Why TF-IDF Instead of Vector Embeddings?

  • Zero dependencies — no transformers.js (~500MB), no ONNX runtime, no model downloads
  • Instant build — builds in <1 second for most projects vs minutes for embedding generation
  • Deterministic — same query always returns same results
  • No GPU needed — runs on any machine
  • Sufficient quality — for code symbol search, TF-IDF with domain-aware tokenization performs comparably to embeddings

Git Integration

Post-Commit Hook

codexray hooks install    # Install hook
codexray hooks remove     # Remove hook
codexray hooks status     # Check status

The hook runs codexray sync in the background after each commit, keeping the index fresh without blocking your workflow.

.gitignore

CodeXRay automatically adds .codexray/ to your .gitignore during init.

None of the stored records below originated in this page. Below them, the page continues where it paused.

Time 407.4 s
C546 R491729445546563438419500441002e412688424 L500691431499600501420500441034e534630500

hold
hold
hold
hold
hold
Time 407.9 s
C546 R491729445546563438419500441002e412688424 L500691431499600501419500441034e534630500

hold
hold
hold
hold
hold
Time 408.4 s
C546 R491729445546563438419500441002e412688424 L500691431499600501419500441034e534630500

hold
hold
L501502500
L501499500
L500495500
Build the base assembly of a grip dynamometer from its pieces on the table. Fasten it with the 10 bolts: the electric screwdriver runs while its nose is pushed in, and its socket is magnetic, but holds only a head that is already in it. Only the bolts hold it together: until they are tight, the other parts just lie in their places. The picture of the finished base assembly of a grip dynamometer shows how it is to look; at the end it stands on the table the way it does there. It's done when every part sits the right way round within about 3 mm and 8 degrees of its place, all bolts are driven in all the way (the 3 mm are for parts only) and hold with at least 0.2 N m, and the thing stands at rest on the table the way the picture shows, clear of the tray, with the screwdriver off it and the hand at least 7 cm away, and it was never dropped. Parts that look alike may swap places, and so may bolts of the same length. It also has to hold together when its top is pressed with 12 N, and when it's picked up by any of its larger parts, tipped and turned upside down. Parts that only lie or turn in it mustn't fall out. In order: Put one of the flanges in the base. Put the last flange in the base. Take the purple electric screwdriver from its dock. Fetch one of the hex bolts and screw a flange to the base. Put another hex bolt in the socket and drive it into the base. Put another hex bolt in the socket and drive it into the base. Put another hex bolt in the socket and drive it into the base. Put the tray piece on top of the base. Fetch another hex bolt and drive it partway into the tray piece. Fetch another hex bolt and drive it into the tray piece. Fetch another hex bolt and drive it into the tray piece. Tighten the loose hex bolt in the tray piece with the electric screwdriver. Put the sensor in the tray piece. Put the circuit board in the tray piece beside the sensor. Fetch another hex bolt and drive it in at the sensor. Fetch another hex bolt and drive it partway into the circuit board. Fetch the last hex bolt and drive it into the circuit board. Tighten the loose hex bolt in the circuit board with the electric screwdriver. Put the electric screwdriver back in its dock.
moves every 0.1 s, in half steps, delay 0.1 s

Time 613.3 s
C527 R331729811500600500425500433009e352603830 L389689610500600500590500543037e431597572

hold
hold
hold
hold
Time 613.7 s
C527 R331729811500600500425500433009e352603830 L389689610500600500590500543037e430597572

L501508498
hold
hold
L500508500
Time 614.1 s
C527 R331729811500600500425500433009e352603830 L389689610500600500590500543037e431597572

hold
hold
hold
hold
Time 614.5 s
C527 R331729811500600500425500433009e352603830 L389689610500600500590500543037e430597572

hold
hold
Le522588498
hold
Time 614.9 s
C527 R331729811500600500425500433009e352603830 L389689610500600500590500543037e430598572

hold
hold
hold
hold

The database is local to each developer's machine.


Troubleshooting

MCP server not loading in Claude Code

  1. Verify ~/.claude.json contains the codexray entry: cat ~/.claude.json
  2. Fully restart Claude Code (quit and reopen, not just new conversation)
  3. On Windows, ensure cmd /c wrapping is present in the args

"Not initialized" error

Run codexray init --index in your project directory to create .codexray/.

tree-sitter build fails

tree-sitter uses native bindings that need compilation:

npm rebuild tree-sitter

If that fails, ensure you have build tools installed:

  • macOS: xcode-select --install
  • Ubuntu: apt install build-essential
  • Windows: npm install -g windows-build-tools

Index seems stale

codexray index --force    # Force full re-index
codexray hooks install    # Enable auto-sync

Large projects are slow to index

Increase the exclude patterns in .codexray/config.json to skip generated code, vendored dependencies, etc.

Claude Code doesn't use CodeXRay tools

Ensure CLAUDE.md exists in your project root with CodeXRay instructions:

codexray init --claude-md

This tells Claude's agents to prefer CodeXRay tools over file scanning.